It was 1998. I was 25 years old and serving at a church in Dallas when I got a call from Bruce Wesley. Only a little over four years earlier, Bruce had planted Clear Creek Community Church in Houston and now was looking for someone to fill the role of Teaching Pastor. At the time, CCCC was a Willow Creek model church and Bruce wanted a pastor who would start a midweek worship service (as opposed to the weekend seeker service) that revolved around the expositional preaching through books of the Bible. I was considering planting a church and the CCCC opportunity paralleled well with my desire to be a part of something from the ground up. Granted, they were a little over four years into it, but as church planters will tell you, at four years the paint is still very much wet on all things church. At least that proved to be the case at CCCC. A few months later, I told Bruce and the elders that I was in.
That was over fifteen years ago.
Last month we celebrated our 20th anniversary as a church. In many ways we’re the same congregation that plopped itself in a school cafetorium in 1993 and yet in other ways, we are very different. At the risk of sounding arrogant, I am proud of the fact that I’ve been here for the long haul with CCCC. Don’t misunderstand, I do believe God calls pastors from churches to churches. It would be presumptuous (and wrong) to say that could never happen with me. However, I also know there are some ministers who seek different congregations as mere rungs in the ladder in the name of bigger and better. But there is something to be said about growing roots in one church for a long time.
Eugene Peterson referred to spiritual growth as a “long obedience in the same direction.” It’s hard to observe that in the people you shepherd if you’re only there for a pit stop. But to put down roots allows you to see the work of God in men and women over seasons upon seasons that will both humble and inspire you. I moves me deeply to think of those who look more like Christ now than they did fifteen years ago – followers of Jesus who make repentance a normal part of their life, who know what it is to be on mission throughout their days, who sincerely seek to keep the gospel central to all things. And here’s the deal, I can tell you who they are because I’ve been able to see them exhibit a long obedience in the same direction. Stories like theirs remind me that while shepherding the church is incredibly challenging it is also deeply rewarding.
I would also add, at the risk of sounding self-serving, that staying put has also allowed the people to see my attempt at a long obedience. Believe me, I’m confident I’ve said or done enough foolish things over the past fifteen years to demonstrate I’ve still got a long way to go in my sanctification. But every now and again, I’ll have someone who’s attended CCCC for several years pull me aside and say something to this effect: “Yancey, it’s been neat to see you mature as a believer, and a pastor, and a preacher.” My first thought is usually, “It was that bad at the start, eh?” But once I get over myself I receive their word as the blessing it is. A blessing I hope in turn impacts my congregants by demonstrating that their pastors, at their core, are simply fellow followers who are seeking to grow in the grace of the gospel like everyone else. And that’s something that’s easier to do for your people…with your people…when you stay put.
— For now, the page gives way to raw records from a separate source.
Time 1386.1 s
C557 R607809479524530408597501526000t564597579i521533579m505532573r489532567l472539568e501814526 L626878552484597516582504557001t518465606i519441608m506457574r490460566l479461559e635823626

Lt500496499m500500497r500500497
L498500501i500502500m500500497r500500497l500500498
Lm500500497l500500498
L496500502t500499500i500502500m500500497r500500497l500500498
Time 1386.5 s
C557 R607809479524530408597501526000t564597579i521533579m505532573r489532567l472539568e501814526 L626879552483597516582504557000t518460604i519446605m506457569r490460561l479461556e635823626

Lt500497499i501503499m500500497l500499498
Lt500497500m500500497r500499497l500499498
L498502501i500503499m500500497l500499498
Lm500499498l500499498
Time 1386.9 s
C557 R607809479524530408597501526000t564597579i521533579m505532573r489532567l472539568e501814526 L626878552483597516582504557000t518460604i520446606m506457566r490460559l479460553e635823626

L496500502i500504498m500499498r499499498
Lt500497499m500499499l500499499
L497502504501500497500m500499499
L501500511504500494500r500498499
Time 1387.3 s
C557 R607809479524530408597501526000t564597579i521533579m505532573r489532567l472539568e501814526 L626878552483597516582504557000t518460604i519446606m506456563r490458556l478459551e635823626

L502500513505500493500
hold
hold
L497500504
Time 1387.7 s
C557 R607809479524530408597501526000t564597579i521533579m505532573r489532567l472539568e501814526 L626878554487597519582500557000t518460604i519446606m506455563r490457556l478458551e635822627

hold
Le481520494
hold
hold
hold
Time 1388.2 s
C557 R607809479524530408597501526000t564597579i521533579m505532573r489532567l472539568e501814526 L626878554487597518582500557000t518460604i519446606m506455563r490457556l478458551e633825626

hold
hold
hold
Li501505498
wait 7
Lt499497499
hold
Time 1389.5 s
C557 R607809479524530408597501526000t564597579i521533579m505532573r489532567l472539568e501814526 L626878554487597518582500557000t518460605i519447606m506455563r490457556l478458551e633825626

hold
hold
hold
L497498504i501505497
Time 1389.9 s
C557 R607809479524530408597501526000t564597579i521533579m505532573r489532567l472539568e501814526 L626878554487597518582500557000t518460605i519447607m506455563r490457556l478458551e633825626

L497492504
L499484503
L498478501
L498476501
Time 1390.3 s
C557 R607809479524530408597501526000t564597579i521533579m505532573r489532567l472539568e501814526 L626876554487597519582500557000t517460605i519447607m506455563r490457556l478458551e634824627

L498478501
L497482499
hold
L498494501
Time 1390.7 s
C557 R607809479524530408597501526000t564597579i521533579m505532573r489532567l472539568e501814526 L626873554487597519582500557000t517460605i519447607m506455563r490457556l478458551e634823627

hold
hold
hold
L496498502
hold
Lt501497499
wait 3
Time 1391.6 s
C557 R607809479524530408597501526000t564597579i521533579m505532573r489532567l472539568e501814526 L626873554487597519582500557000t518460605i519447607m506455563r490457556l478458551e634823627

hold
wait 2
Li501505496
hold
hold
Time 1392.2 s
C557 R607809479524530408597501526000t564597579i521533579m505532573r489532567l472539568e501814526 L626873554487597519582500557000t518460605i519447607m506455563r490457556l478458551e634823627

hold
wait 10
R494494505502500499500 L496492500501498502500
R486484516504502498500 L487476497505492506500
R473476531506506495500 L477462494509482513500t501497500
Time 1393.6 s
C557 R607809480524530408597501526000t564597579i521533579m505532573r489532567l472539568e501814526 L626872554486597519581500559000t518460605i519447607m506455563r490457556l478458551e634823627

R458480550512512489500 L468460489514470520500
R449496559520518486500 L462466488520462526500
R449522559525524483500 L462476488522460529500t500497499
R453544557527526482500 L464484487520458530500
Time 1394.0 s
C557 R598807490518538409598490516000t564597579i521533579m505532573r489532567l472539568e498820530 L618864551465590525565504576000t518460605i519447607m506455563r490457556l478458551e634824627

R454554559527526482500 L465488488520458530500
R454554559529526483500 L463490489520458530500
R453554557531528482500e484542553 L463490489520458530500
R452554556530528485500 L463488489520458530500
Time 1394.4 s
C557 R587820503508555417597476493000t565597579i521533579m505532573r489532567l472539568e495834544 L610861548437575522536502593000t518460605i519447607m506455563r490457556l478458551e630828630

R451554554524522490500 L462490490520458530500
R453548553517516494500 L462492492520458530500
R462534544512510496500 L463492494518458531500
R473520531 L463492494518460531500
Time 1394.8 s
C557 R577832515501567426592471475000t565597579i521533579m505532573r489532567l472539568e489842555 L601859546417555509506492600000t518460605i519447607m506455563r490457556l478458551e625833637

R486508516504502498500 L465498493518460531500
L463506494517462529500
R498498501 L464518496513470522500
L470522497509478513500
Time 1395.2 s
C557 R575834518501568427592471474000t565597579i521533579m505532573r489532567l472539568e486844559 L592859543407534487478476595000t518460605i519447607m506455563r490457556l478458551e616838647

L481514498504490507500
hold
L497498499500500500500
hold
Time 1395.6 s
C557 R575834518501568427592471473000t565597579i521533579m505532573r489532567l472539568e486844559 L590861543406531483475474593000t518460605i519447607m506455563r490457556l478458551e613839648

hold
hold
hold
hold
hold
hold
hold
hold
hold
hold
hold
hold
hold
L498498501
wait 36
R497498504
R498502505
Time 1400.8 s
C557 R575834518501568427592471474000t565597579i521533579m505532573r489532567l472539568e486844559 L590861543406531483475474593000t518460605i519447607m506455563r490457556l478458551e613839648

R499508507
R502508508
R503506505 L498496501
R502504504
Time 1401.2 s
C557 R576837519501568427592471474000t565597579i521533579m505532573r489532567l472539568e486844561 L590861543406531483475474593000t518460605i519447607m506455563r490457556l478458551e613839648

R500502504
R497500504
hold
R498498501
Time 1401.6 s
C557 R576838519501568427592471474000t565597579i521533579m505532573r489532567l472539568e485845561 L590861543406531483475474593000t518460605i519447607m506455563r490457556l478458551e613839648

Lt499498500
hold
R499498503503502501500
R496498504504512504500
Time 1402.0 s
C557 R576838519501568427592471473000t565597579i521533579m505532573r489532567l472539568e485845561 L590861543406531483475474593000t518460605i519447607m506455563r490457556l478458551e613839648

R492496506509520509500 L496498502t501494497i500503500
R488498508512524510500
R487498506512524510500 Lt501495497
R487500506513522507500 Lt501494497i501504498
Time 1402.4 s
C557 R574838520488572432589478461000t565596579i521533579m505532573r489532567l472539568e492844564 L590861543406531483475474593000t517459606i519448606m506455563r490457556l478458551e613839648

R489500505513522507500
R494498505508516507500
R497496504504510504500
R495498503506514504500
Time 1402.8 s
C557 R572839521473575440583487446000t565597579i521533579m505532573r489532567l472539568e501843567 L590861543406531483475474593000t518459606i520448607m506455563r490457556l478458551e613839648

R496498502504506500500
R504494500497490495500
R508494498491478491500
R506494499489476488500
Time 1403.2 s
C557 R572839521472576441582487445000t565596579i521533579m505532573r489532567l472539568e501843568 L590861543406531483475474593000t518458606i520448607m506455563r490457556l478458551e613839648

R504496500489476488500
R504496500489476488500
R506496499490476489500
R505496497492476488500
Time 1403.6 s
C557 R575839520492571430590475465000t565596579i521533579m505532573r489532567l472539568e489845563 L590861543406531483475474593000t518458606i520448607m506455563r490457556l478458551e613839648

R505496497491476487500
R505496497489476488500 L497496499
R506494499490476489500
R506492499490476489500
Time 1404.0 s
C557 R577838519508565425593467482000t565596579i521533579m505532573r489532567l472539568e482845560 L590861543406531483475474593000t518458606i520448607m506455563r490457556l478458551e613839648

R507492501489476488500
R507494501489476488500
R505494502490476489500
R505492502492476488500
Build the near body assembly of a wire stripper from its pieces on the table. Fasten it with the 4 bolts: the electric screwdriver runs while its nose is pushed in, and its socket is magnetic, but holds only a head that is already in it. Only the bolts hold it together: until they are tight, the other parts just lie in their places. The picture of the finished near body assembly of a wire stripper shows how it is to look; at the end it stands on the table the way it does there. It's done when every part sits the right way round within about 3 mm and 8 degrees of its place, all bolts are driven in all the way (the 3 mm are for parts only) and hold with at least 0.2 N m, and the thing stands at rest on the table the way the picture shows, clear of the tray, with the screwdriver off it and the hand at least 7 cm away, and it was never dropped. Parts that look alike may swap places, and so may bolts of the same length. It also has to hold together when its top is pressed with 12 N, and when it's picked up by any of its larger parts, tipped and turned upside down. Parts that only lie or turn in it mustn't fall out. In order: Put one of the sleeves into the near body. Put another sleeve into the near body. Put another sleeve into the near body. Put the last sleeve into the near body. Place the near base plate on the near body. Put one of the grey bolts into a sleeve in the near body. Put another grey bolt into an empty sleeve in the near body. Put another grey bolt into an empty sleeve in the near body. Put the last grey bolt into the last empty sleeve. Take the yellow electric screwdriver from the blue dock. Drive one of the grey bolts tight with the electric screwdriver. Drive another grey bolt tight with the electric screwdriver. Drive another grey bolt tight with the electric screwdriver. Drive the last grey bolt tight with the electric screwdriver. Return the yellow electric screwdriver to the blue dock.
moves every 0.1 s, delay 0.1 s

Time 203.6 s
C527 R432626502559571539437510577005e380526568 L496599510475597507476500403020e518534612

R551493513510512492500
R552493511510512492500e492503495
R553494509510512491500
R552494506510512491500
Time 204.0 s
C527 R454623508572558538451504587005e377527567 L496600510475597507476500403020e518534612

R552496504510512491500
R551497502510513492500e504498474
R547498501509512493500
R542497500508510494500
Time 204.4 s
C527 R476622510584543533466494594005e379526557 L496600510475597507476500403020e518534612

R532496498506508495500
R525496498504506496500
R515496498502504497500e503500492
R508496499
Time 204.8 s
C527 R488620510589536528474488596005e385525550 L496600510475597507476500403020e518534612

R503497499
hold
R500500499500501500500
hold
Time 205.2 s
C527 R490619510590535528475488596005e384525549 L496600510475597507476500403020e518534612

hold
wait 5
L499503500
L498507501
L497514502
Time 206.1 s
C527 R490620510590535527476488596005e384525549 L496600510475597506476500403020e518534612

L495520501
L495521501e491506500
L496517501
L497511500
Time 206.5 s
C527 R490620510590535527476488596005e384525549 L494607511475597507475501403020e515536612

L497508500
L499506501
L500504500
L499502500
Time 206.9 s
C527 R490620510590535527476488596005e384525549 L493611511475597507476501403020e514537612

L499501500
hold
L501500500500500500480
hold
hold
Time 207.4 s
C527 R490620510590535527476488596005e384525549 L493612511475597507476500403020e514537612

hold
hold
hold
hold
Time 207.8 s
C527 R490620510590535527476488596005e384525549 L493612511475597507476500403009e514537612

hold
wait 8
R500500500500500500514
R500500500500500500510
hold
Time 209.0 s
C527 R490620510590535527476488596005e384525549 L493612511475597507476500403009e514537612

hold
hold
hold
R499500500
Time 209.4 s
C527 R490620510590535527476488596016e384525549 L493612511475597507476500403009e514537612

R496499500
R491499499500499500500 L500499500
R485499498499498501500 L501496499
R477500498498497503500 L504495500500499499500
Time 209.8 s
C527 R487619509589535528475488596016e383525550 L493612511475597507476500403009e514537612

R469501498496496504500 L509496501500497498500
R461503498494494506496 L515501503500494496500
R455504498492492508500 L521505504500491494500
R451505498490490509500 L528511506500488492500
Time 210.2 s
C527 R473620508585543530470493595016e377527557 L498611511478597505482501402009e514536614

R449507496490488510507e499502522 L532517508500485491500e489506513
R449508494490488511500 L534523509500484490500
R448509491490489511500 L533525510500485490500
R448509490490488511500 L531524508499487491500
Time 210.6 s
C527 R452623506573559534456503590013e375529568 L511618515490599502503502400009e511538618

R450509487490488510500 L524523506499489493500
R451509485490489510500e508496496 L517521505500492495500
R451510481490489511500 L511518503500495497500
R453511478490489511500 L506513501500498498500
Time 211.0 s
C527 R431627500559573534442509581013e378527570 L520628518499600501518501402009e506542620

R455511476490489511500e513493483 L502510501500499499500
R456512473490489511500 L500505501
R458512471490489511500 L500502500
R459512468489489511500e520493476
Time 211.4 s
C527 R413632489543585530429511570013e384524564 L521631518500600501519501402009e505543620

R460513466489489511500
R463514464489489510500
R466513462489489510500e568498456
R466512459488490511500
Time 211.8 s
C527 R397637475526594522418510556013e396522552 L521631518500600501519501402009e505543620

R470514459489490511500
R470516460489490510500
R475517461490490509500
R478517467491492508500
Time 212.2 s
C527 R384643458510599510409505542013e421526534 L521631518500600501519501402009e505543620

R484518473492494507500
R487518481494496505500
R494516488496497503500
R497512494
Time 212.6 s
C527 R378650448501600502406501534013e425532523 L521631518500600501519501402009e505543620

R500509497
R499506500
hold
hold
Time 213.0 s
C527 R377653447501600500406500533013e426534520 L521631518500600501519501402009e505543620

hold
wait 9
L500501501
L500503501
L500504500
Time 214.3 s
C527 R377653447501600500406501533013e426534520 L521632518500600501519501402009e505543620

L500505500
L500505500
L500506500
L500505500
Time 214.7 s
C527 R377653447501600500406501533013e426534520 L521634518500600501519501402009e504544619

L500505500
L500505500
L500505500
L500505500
Thanks CCCC for letting me grow with you the last 15 years.
4 thoughts on “The Value of Staying Put”
Well said. Grateful for you, brother.
I for one thrived in my growth at The Gathering! You were amd are so real I never felt beneath you. I grew up in thw Episcopal church , active in EYC and the youth council and a camper and counselor at Camp Allen. I had a great love of Christ ..but never learned of rhe relationship He wanted with me until mid 2006. I started bringing my niece and nephew in Sundays in top of my Gathering attendance. I was also in a downhill spiral having gone through a horrible divorce and found myself drinking to numb the pain. I was slipping in to hear your message and slipping out not speaking to anyone. Early ’07 a friend and his small group had been praying for me (I later learned) & Mar 26, 2007 he deove me to rehab. As soon as I was able I started coming back. I never felt judged or condemned. You taught in a way I wanted to that peace that accepting Christ could bring. The receiving of grace and mercy you taught me about. I joined a small group got my fiance and his two children involved and we haven’t looked back. I was baptized on the Sunday where 100’s were. I have gone through really hard times in the last few years ..but now Inwalk through it by reaching out.. diving into my bible and by reflecting on old notes (remember those) that I have in my filing cabinet to this day. Thank you for your raw honesty.. for not teaching accept Christ and life will be grand all the time but instead teaching us what God wants us to do in those valleys!!!
I agree… Well said. I sure miss you all.
Well said Yancy! We are grateful for you. Davin and I have had the opportunity to learn and grow under your leadership from the Gathering, to you and Jennifer’s small group, to systematic theology, and just being on staff in our children’s ministry and being driven to stay gospel-centered. What a blessing! Thanks for being here!